I feel many here are being somewhat naive in there criticisms of this “letter”, in that it seems obvious to me that it was not intended to be “like” what is more commonly appears on this site, but is/was an attempt to somehow get a cohesive overview of what has happened in this realm, into the eyeballs of people who have not yet become aware of the extent and depth of (to me) blatant distortion and deception that has been pumped into society through the mass media systems.
And, it seems clear to me, that it is geared to “ease” the target reader (which is not NPR executives or whatever) into the matter slowly and gently (and yes wordily ; ) . . kinda like NPR approaches most anything.

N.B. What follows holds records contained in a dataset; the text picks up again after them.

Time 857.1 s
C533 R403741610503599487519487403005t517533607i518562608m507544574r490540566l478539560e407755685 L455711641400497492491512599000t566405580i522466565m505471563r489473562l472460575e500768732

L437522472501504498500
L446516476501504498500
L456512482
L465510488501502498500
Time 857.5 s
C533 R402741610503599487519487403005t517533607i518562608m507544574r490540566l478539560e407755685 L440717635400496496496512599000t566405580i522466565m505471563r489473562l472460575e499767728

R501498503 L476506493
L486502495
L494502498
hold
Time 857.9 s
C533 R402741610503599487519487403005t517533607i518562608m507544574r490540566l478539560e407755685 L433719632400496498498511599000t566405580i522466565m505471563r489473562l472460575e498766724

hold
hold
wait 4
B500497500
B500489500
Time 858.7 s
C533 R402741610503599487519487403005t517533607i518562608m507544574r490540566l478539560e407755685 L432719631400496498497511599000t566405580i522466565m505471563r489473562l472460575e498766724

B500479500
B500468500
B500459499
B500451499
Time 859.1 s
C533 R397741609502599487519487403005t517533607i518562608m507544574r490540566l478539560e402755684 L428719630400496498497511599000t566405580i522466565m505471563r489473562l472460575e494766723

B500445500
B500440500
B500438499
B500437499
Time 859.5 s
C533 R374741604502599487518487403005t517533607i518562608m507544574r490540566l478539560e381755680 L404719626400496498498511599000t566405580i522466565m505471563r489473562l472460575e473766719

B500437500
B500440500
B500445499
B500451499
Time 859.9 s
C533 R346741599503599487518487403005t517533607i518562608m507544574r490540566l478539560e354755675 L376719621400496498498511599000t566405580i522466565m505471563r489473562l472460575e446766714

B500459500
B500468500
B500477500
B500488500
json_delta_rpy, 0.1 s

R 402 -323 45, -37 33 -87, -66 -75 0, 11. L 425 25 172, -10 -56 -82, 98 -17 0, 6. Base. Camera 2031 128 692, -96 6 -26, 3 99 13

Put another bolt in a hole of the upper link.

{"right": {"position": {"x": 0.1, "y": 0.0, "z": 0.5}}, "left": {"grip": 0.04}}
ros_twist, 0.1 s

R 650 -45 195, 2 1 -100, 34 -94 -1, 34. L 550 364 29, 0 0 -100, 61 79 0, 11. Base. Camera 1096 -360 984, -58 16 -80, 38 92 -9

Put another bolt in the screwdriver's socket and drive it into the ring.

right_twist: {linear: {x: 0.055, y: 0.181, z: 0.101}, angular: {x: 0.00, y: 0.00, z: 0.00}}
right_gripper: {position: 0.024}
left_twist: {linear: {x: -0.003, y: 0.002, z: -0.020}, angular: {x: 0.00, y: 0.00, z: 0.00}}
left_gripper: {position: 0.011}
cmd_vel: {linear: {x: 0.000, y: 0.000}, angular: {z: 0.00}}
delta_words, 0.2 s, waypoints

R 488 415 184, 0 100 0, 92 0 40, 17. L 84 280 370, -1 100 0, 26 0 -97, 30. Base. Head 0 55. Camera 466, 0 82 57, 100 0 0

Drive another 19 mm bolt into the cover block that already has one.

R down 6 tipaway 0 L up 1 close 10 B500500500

Looking at it from an “old hand’s” perspective is just not appropriate, I feel.
And surely most here are aware of difficulty of getting such a general overview into the eyes of busy professionals and academics and the like, who are unfamiliar with “climate science” themselves, and have essentially trusted the establishment “experts” to tell them what is happening. I notice virtually no one is critical of the “story” the author tells, or the examples and explanations he provides, which if I were he, I would see as the “positive feedback” in the realm which many here are well informed about.
I hope it gets through the gatekeepers at NPR (though I doubt it), and I hope he has sent/will send this to many publications/outlets (appropriately modified), in hope that it gets to some of those target eyeballs, and into the minds which “need” to drop their trust in the “official” presenters and masters of the “short and to the point” BS arts, against whom no “short and to the point” approach has a snowball’s chance in hell, it seems to me, of getting past even the standard “He’s not a climate scientist” first hurdle, we all know it will confront.
(As for the opening “salvo” . . When in Rome, I say.)

John W. Garrett
September 27, 2015 12:20 pm

Wow !!
That is a wonderful and long overdue letter.

John W. Garrett
September 29, 2015 5:45 am

That is a wonderful letter.
Like Dr. Stritmatter, I am involuntarily subjected to incessant daily bombardment by WYPR’s (and, thus, NPR’s) wholly biased climate propaganda broadcasting operation.
Almost needless to say, as a result, they have forfeited the financial contributions I used to make.
In this subject area, WYPR (and NPR) are an embarrassment to the notion of fair, even-handed journalism.